И неистов был, и почти праведен Митяй в этот миг. А Дмитрий слушал набычась, руки сунув за опояску, и наконец, огрубевши ликом — красными пятнами неровно загорелись ланиты князя, — изрек:
— Прикажешь взять под стражу епископа Нижегородского? Инако его ить и не остановить!
— Княже, — возразил Митяй, — грех твой на мне! А и то смекни, где будет честь твоя, и моя тоже, ежели оный Дионисий учнет в Царьграде срамить волю пославшего мя великого князя московского? Не реку: вверзи в темницу, но — задержи, удержи, дондеже пройду и прииду есмь!
И князь охрабрел. Его задевало, его позорило сущее своеволие Нижегородского епископа! А посему князь "возбрани Дионисию не идти к Царюграду, да не сотворит пакости, никоя споны Митяю, дондеже приидет в митрополитех. И повеле Дионисия нужею удержати". К делу был вызван тот же Никифор с приказом затворить Дионисия неволею в келье монастыря, выставить охрану и, не учиняя иной истомы, держать твердо.
Дионисий шагал по келье, точно раненый барс. Ему чуялось уже, что и потолок, и стены сдвигаются, давят… Как он был глуп! Как неразумно смел! Кому и в кого он поверил? Как мог не понять заранее, что Дмитрий не чета суздальским князьям, которые, все, слушались своего игумена, а после епископа; что здесь, на Москве, иные законы, что великий князь, глава Руси, не захочет, чтобы духовная власть воспрещала ему, и все одно содеет по-своему. Содеет уже затем, дабы выказать свою волю, дабы напомнить, что он — князь великий! Более того, а он сам, Дионисий, как бы поступил на месте Дмитрия Иваныча? Он с разбегу замер, остановился, упрямо склонивши голову: в самом деле, как бы поступил он? Не стойно ли князю?!
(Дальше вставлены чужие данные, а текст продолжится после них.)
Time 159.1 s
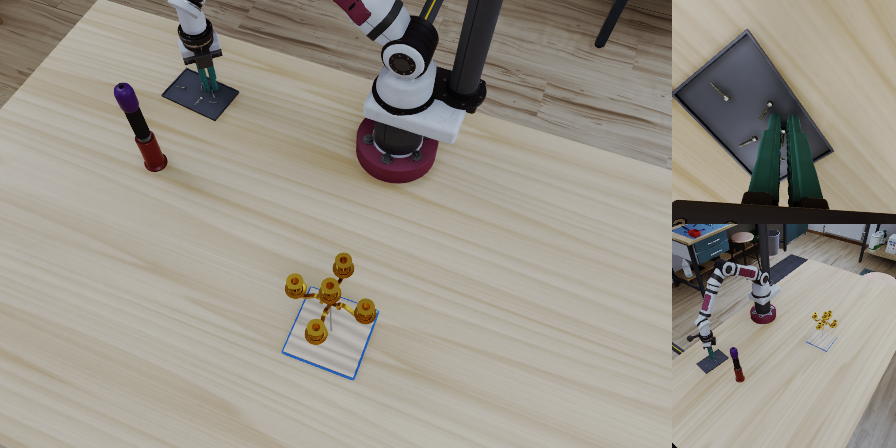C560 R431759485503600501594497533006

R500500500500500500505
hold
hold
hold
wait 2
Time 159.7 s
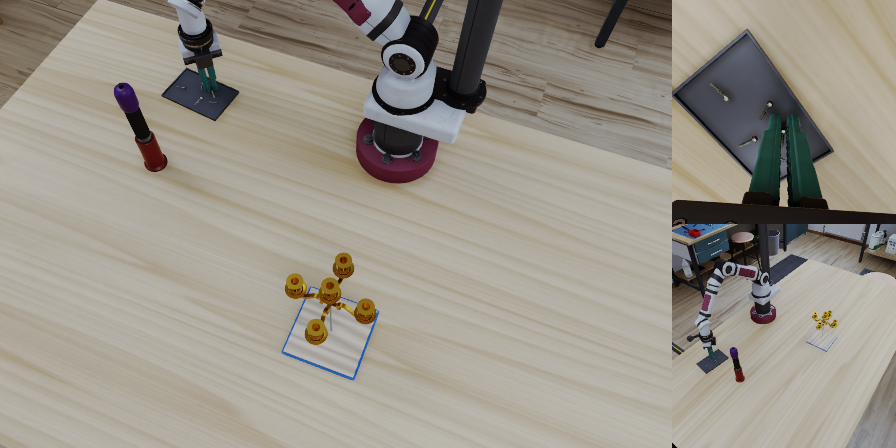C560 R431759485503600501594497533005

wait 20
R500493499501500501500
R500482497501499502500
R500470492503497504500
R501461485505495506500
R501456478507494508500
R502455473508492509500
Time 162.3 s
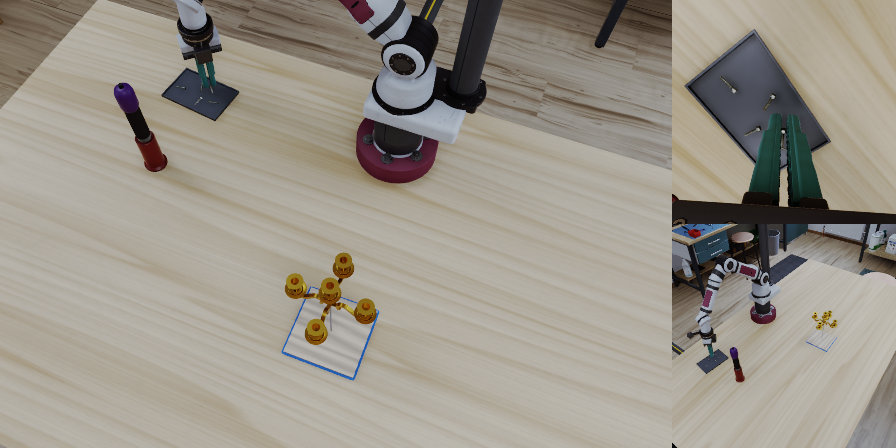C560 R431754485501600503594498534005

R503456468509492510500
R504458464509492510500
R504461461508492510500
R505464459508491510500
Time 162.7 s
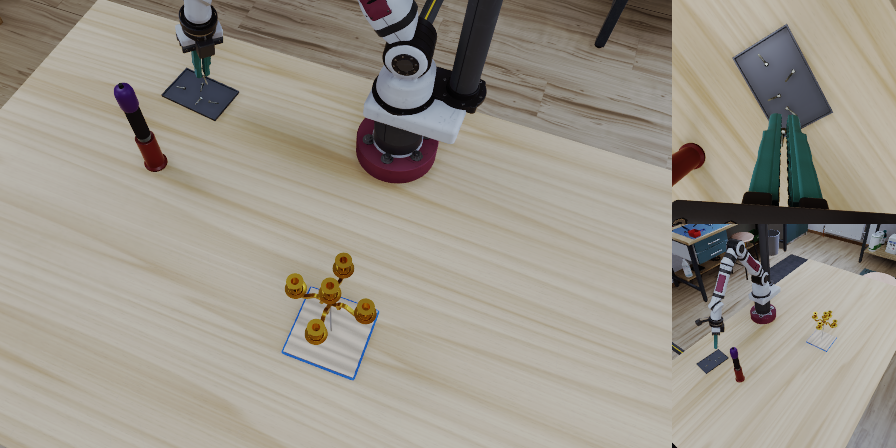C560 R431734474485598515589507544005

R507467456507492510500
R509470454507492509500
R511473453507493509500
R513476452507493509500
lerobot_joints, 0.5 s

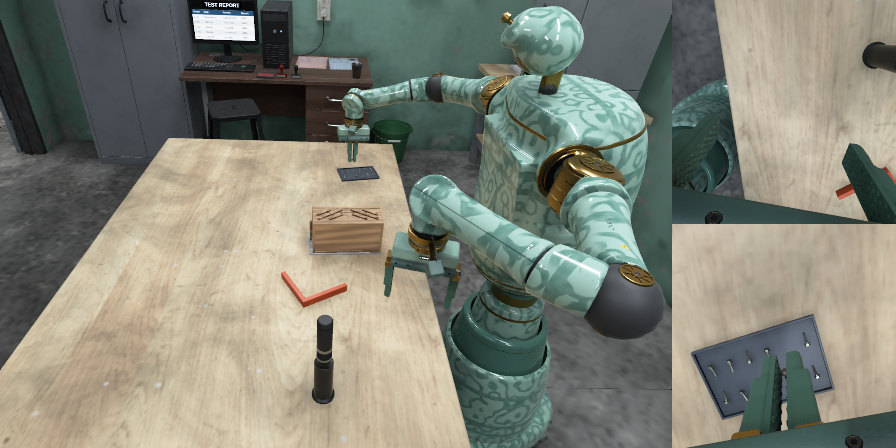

Годы не брали Дионисия. Он старел оболочиною своею: являлись морщины, седина, он стал сух и поджар, одрябла и покрылась коричневыми пятнами кожа. Но дух его был молод и воинствен, как и полстолетья назад. Такие люди и на закате дней редко помирают от старости. Он мог только рухнуть, сломавшись изветшавшею плотью (инсульт или инфаркт, сказали бы теперь), ибо в нем не было и поднесь ни грана старческого покоя, и всепрощения, свойственного старикам, не было тоже. Он внимательно изучил запоры, решетки, выходы из кельи. Бежать? Бежать отсюда было трудно, а быв пойман, он рисковал угодить уже в земляную тюрьму. Тут вот Дионисий и вспомнил о единственном человеке, могущем ему помочь, о Сергии.